La Croix : Dans votre livre, vous écrivez que Cristiano Ronaldo n’était pas destiné à devenir une des personnalités les plus médiatisées de la planète. Pourquoi ?
Thierry Marchand : À l’origine, il ne faut jamais oublier que Cristiano Ronaldo n’était pas un enfant désiré. Il n’a eu de cesse, depuis sa naissance, de prouver à ses parents et notamment à sa mère, qu’il méritait d’exister et qu’il allait leur montrer qu’ils pouvaient être fiers de lui.
Après, il a tout fait pour devenir ce qu’il est. C’est le résultat d’années de travail et de sacrifices. Il a quitté l’île de Madère pour Lisbonne, en quittant sa famille, à l’âge où d’autres entrent au collège. Il a enduré beaucoup de souffrances, beaucoup de brimades et de moqueries mais n’a jamais perdu de vue son objectif : être le meilleur du monde. À la fois, il n’était pas prédestiné à ça et en même temps, il n’avait que cet objectif-là.
Malgré son talent, son palmarès et sa remarquable longévité (il a 39 ans), Cristiano Ronaldo n’a jamais fait l’unanimité dans le monde du football. Comment l’expliquer ?
T. M. : La première des raisons, c’est sans doute son comportement. Sur le terrain, il agace. Il veut tellement montrer que c’est le meilleur qu’il est obnubilé par ça. Les attitudes peuvent agacer le public, voire parfois ses propres coéquipiers. Dans le football professionnel, il y a des ego partout et, si lui en a un sans doute démesuré, les autres autour en ont un aussi. La chance qu’il a eue, c’est qu’il était très souvent accompagné de grands attaquants sans doute plus modestes, comme Wayne Rooney à Manchester United ou Karim Benzema au Real Madrid.
La deuxième raison, c’est son duel à distance historique avec Lionel Messi. On ne verra pas un duel pareil avant les cinquante prochaines années. Les deux sont de la même génération (Lionel Messi a deux ans de moins). Ils ont grandi dans le football ensemble. Ils ont tous les deux gagné les plus beaux trophées, ils ont joué longtemps dans le même championnat… Tout cela a créé autour d’eux des communautés de fans. Dès lors, pour certains, c’est une légende, quand pour d’autres, c’est l’antithèse du héros.
Après son exil en Arabie saoudite en 2022, dans le club d’Al-Nassr, certains pronostiquaient une fin de carrière à brève échéance. Est-il encore légitime au sein de l’équipe portugaise ?
T. M. : Complètement. Il est plus légitime que jamais, de par son aura, son leadership, son vécu, son talent évidemment.
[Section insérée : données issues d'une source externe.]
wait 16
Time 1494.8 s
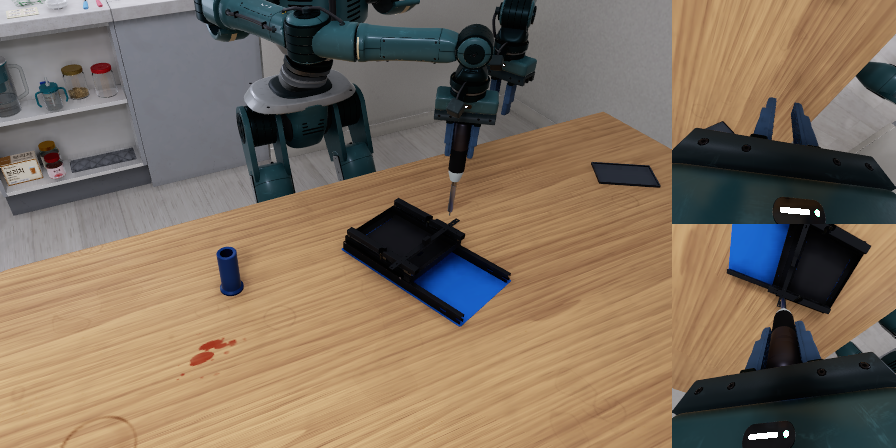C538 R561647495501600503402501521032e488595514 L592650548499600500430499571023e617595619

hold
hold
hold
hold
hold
Bien sûr, il prend de l’âge et joue dans un championnat mineur désormais, mais il reste hors-norme et il est difficile de se passer d’un joueur hors-norme.
Ne risque-t-il pas de partir trop tard ?
T. M. : C’est la vraie question. Il a tellement envie de performer, d’en rajouter toujours un peu plus… Tant qu’il n’y aura pas un échec cuisant pour le Portugal comme une élimination dès le premier tour, lors d’une grande compétition, il se dira peut-être qu’il a encore un rôle à jouer. Lors de la dernière Coupe du monde au Qatar, le Portugal a fait un très bon début de mondial. Ils jouent moins bien sur un match couperet contre le Maroc et l’aventure s’arrête là. Mais dans sa tête, il se dit qu’à part ce match, l’équipe joue bien et qu’il n’a pas de raison d’y renoncer.
En réalité, je ne sais pas ce qui va l’arrêter. Je ne sais pas s’il est lui-même en capacité de se dire « il faut que j’arrête ». Tant que son corps ne lui dit pas d’arrêter, ça sera compliqué pour lui de se convaincre.
Pensez-vous que son avenir s’inscrira dans le football après sa carrière de joueur ?
T. M. : Je n’en suis pas convaincu. Peut-être que Cristiano Ronaldo aura un destin à la David Beckham en investissant en tant que propriétaire de club, mais je ne le vois pas du tout entraîner. Il n’a pas du tout le caractère pour ça. Pour le faire, il faut faire preuve d’humilité et ce n’est pas vraiment dans ses cordes. À mon sens, Cristiano Ronaldo en tant qu’entraîneur, ça serait sans doute voué à l’échec, comme ce fut le cas d’un Diego Maradona. Ils sont un profil à part dans le monde du football.